L’avis de la vieille alpiniste / européenne / qui a volé depuis le Mont Blanc :
Je trouve totalement aberrant que la frontière passe au-dessous de la calotte glaciaire sommitale, réservant le sommet du Mont Blanc, celui du Mt Blanc de Courmayeur et le col Major à la commune de St Gervais, les pentes nord du Mont Blanc étant sur la commune de Chamonix.
Aller au Mt Blanc de Courmayeur sans passer en Italie est complètement absurde. Cette antécime est sur le plan topographique en territoire italien.
La ligne de crête, qui sert de frontière, passe par l’Aig de Bionnassay, le col du Dôme, le Dôme du Goûter et le reste de l’arête des Bosses, le sommet du Mont Blanc, le col de la Brenva, le Mont Maudit, la Tour Ronde, le col du Géant, la Dent du Géant, les Grandes Jorasses, le Triolet et le Dolent.
Le col Major et le Mt Blanc de Courmayeur sont donc logiquement en territoire italien.
L’Europe reste à faire… mais pour moi tout le massif est en territoire européen.
La fréquentation des versants italiens du massif est nettement moindre que celle des versants français, ce qui s’explique par les énormes dénivelées sans remontées mécaniques, la difficulté et l’engagement des ascensions et le terrain extrêmement rébarbatif des itinéraires “à vaches”. Il est donc compréhensible que le ballet des hélicoptères du Secours en Montagne italien soit nettement plus restreint que de notre côté.
Pour aller poser au Mont Blanc, ou pour en faire le tour, il faut prendre énormément de gaz, donc trouver à la fois des appuis dynamiques conséquents et des ascendances thermiques généreuses, le tout avec un plafond énorme, conditions assez rares.

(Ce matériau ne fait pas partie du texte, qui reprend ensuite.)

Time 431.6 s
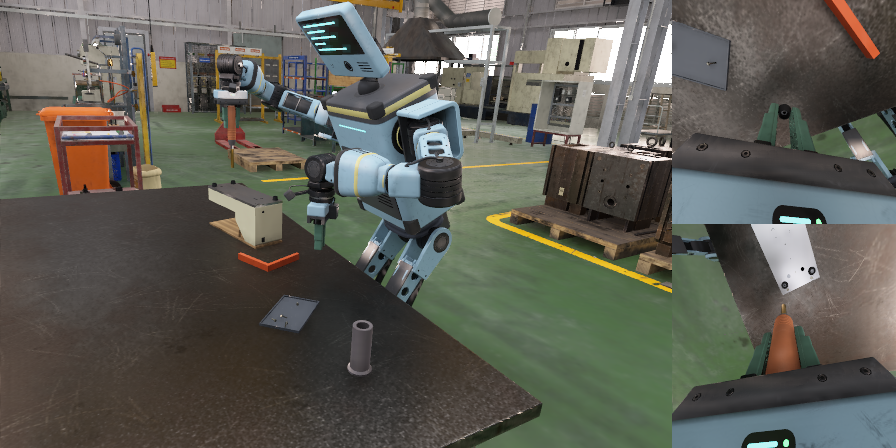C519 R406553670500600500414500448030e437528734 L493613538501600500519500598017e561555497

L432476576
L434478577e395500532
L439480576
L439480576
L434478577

C’est sans doute pour ça que les parapentistes avisés partent de Champex, dans le Val Ferret suisse, mieux orienté et non glaciaire comme le col du Géant.
Une carte a été publiée de la zone interdite aux parapentes en juillet-août. Transgresser cette interdiction serait totalement irresponsable et hautement nuisible pour notre activité.

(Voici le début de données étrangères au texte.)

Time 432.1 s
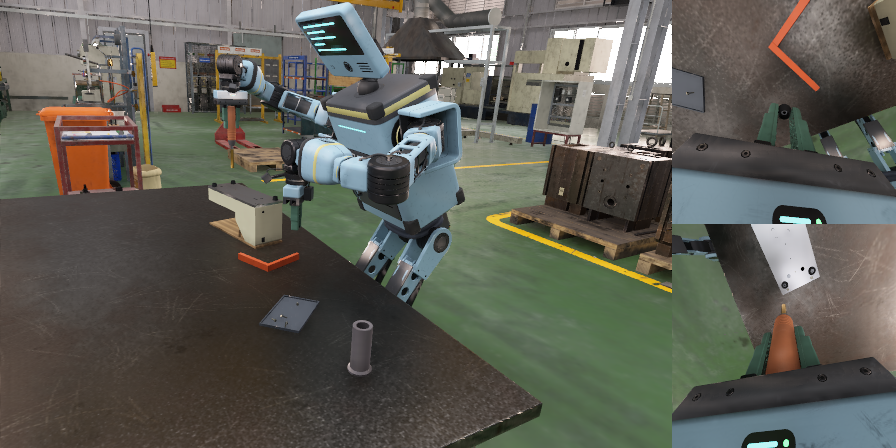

Si le col Major était en Italie, poser au Mont Blanc en période interdite serait légal, à condition d’affaler la voile en Italie. Il se trouve quand même qu’à l’heure où les parapentistes se posent la foule des ascensionnistes lambda est redescendue depuis longtemps, que les hélicos n’ont aucune raison de venir voler par là vu qu’il n’y a plus personne et que s’il y a eu un secours c’est fini depuis longtemps.
D’autre part, on n’imagine pas au sommet une guérite avec un gendarme chargé de verbaliser les rarissimes parapentistes venant se poser, d’où on peut inférer qu’il y a une sorte de tolérance pour ce posé exceptionnel.
Si on raisonne comme moi, on peut donc contourner l’interdiction de survol de la zone interdite : on monte à pied au sommet, on décolle vers l’Italie et on contourne la zone à partir du col de Tricot par lequel on repasse en France. De là au Brévent puis à l’atterro du Bois du Bouchet, c’est légal.
Tant qu’à faire, autant attendre septembre et prendre le PIED GEANT d’un survol du massif.
Bons vols à tous* et encore bravo à Gérald et à Bastoon.

la situation juridique de cette petite zone est assez ubuesque.